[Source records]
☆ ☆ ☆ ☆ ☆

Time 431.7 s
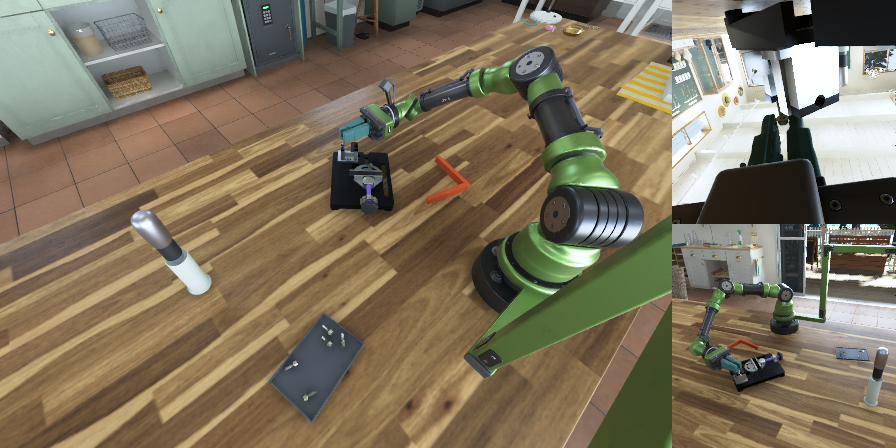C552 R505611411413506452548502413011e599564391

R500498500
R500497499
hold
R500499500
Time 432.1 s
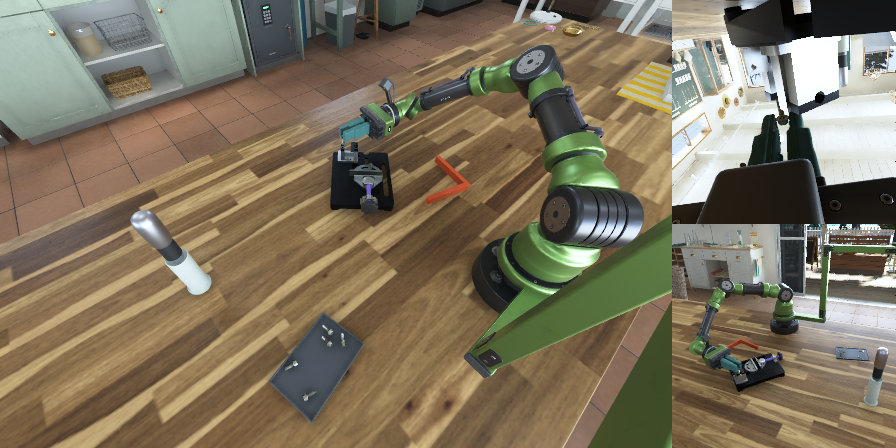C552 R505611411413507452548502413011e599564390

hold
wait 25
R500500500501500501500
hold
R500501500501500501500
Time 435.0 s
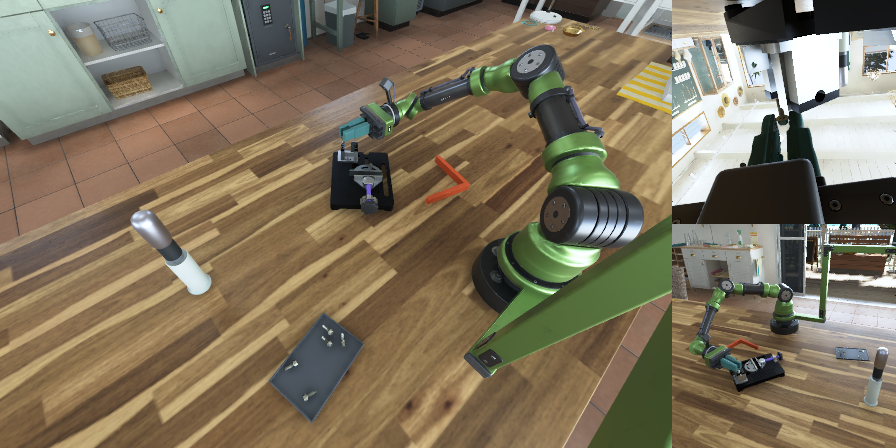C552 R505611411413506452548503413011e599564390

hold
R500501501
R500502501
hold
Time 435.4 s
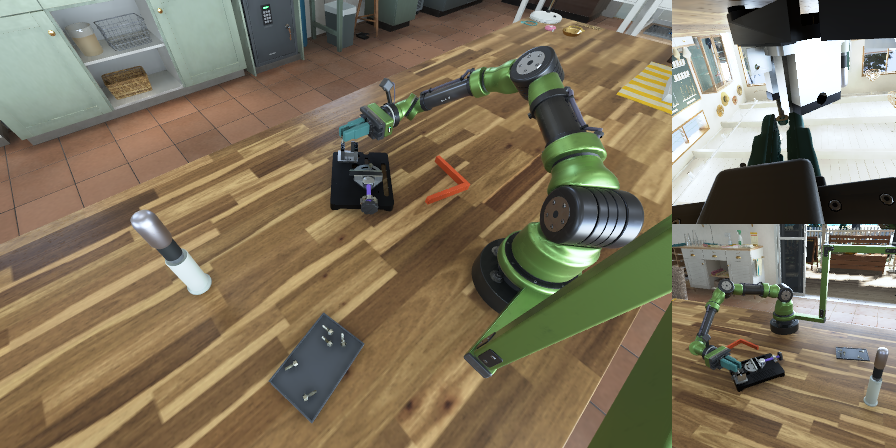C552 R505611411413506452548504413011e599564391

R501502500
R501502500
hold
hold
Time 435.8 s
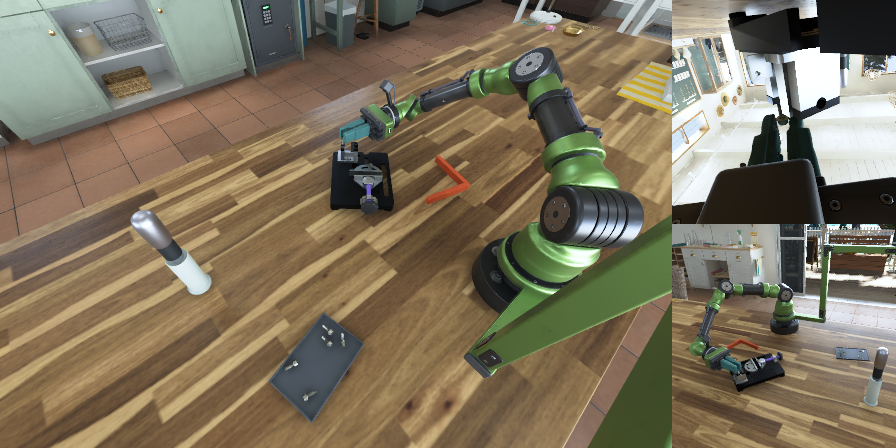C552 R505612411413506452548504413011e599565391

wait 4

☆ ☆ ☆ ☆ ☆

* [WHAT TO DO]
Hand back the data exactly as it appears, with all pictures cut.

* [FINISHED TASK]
Time 431.7 s
C552 R505611411413506452548502413011e599564391

R500498500
R500497499
hold
R500499500
Time 432.1 s
C552 R505611411413507452548502413011e599564390

hold
wait 25
R500500500501500501500
hold
R500501500501500501500
Time 435.0 s
C552 R505611411413506452548503413011e599564390

hold
R500501501
R500502501
hold
Time 435.4 s
C552 R505611411413506452548504413011e599564391

R501502500
R501502500
hold
hold
Time 435.8 s
C552 R505612411413506452548504413011e599565391

wait 4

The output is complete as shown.